4. Represents shares beneficially owned by LH Equities. Lionheart is the majority holder of the interests in LH Equities. Mr. Sternberg, as manager of Lionheart has sole voting control over the shares and shares dispositive control over the shares with the Domus Family Limited Liability Partnership, which owns interests in LH Equities, LLC. The business address for LH Equities, LLC is c/o Lionheart Equities, LLC, 4218 NE 2nd Avenue, Miami, FL 33137. The business address for Lionheart Equities is 4218 NE 2nd Avenue, Miami, FL 33137.

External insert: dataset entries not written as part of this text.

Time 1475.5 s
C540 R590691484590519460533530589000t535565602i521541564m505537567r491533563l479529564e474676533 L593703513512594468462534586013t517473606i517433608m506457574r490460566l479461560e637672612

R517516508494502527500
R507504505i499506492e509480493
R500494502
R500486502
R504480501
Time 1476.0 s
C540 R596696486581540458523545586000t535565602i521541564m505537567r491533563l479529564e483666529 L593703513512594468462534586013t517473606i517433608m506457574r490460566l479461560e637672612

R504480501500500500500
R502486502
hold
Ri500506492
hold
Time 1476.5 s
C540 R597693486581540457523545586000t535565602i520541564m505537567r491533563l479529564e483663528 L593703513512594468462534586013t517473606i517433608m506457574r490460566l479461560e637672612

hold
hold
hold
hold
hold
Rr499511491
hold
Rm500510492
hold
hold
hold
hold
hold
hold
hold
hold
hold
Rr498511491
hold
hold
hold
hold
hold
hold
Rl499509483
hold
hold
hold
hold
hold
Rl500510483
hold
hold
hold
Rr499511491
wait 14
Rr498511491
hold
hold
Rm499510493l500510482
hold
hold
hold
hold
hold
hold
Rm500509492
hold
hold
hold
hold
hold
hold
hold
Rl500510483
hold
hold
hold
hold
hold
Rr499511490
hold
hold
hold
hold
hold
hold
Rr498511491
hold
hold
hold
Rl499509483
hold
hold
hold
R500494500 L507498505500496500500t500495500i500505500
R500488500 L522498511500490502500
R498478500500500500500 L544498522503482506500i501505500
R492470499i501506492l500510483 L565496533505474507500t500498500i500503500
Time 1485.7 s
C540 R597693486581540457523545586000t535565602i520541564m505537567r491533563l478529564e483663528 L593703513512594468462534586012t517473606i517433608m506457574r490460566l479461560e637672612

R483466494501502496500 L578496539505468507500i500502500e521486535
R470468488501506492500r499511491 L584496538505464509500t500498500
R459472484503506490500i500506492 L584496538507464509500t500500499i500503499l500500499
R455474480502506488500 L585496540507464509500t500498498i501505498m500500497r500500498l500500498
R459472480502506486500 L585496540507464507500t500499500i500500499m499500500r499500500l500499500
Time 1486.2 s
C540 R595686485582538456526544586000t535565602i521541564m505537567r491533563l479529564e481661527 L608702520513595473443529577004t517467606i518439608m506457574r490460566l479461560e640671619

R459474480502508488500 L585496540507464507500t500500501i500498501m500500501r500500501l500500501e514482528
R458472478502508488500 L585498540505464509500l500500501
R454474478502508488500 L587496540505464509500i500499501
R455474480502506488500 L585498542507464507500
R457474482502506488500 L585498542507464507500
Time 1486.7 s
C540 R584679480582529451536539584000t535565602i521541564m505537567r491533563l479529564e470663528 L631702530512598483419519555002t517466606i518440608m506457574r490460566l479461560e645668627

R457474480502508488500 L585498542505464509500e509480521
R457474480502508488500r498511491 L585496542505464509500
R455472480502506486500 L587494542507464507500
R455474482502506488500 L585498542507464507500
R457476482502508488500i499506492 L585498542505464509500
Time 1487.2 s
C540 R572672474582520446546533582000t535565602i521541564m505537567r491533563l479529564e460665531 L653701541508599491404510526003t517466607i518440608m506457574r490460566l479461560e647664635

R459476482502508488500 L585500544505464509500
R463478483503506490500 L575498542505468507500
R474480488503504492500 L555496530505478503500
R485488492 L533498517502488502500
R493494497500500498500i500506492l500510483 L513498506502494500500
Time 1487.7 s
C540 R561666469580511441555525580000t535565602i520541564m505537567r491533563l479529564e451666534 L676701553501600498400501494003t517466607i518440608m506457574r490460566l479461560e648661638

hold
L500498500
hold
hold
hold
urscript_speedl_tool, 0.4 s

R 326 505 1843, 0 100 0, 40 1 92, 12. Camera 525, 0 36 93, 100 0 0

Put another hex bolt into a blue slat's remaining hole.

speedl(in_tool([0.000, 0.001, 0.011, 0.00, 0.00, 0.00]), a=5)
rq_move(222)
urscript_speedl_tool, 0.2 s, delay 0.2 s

5. Represents shares and warrants, as applicable, underlying units that were issued to Lionheart upon conversion of $1,500,000 in working capital loans provided by Lionheart to OPES prior to the business combination with BurgerFi International, LLC. The principal amount of the loan was convertible into units at a conversion price of $10.00 per unit upon the consummation of the business combination.